Tau is one of the few proteins in the body capable of becoming altered in ways that form harmful aggregates, capable of disrupting cell function or killing cells. Tau aggregation occurs in the aging brain, and particularly in the class of neurodegenerative conditions known as tauopathies. It is tau aggregation that is thought to cause widespread cell death in the late stages of Alzheimer's disease. Researchers here demonstrate a gene therapy approach to significantly reduce tau expression in the brain, a potential basis for long-lasting effects on Alzheimer's disease.
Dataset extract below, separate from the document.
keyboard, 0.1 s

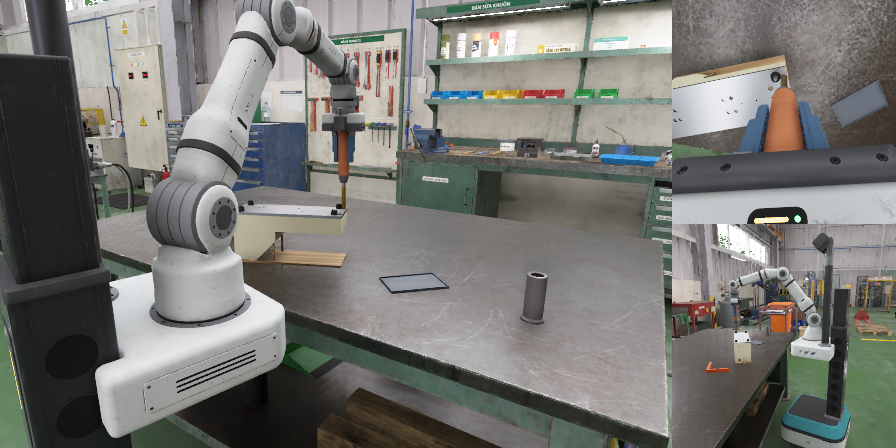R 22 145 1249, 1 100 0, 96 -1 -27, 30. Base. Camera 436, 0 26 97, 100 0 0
The microtubule-binding protein tau is a key player in Alzheimer's disease (AD) and frontotemporal dementia. The accumulation and aggregation of tau in the brain correlate with synaptic loss, neuronal loss, and cognitive decline. In patients with frontotemporal dementia, mutations in the tau gene, MAPT, lead to tau aggregation and cause widespread neurodegeneration. In addition to the neurotoxicity exerted by aggregated tau, soluble oligomeric forms of tau appear to be especially synaptotoxic.
Mice engineered to lack expression of MAPT have been shown to be protected against β-amyloid (Aβ)-induced synaptotoxicity, as well as against stress-induced and seizure-induced neuronal damage, and against learning and memory deficits resulting from traumatic brain injury. Moreover, reducing transgenic tau expression, even after tau has accumulated in mouse models of tauopathy, reverses the pathological effects of tau. These findings support the idea that the reduction of tau protein could be used as a therapeutic approach in AD or other tauopathies.
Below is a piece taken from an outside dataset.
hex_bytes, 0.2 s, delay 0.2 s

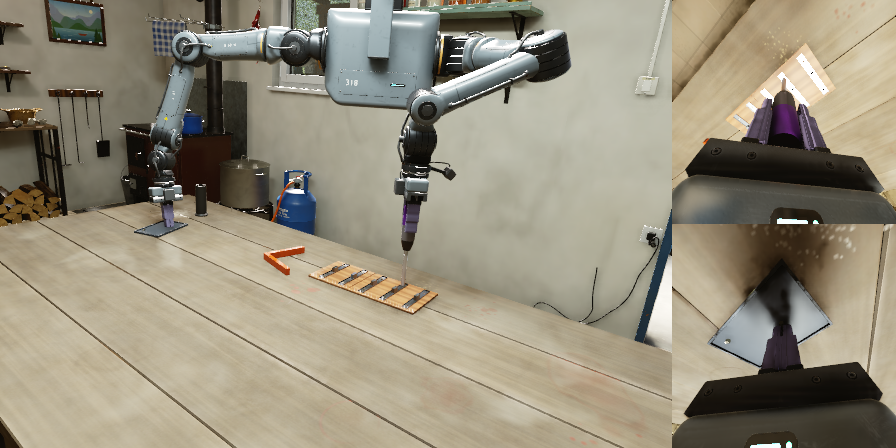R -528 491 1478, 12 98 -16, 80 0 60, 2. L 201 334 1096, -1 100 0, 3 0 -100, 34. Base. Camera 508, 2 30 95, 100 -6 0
Translation of the neuroprotective effect of tau repression into a therapeutic approach for neurodegenerative diseases requires a treatment that reduces endogenous tau in the adult brain. We created a way to generate efficient, specific, and long-lasting down-regulation of the expression of endogenous tau by using a single viral administration: AAV encoding engineered zinc finger protein (ZFP) arrays that precisely target a short region of the genomic mouse MAPT sequence and down-regulate MAPT gene expression.
Using different AAV serotypes, we were able to reduce tau locally in the hippocampus - a brain region that is specifically affected by tau pathology in neurodegenerative diseases - through intracranial injections of AAV9 or brain-wide through intravenous delivery of blood-brain barrier-crossing AAV-PHP.B. In both cases, a single AAV administration was sufficient to repress tau mRNA and all isoforms of the protein by 50 to 80% in the brain and for as long as we carried out the study - nearly 1 year - following the treatment.
Furthermore, we performed proof-of-principle experiments for the use of tau-targeted ZFP-TFs to treat neurodegeneration in a mouse model in vivo: The repression of endogenous tau appeared to protect neurons from toxicity in mice with AD-like Aβ pathology (APP/PS1 mice). Tau repression by ZFP-TFs reduced amyloid plaque-associated neuritic dystrophies, which are a tau-dependent pathological hallmark in these mice.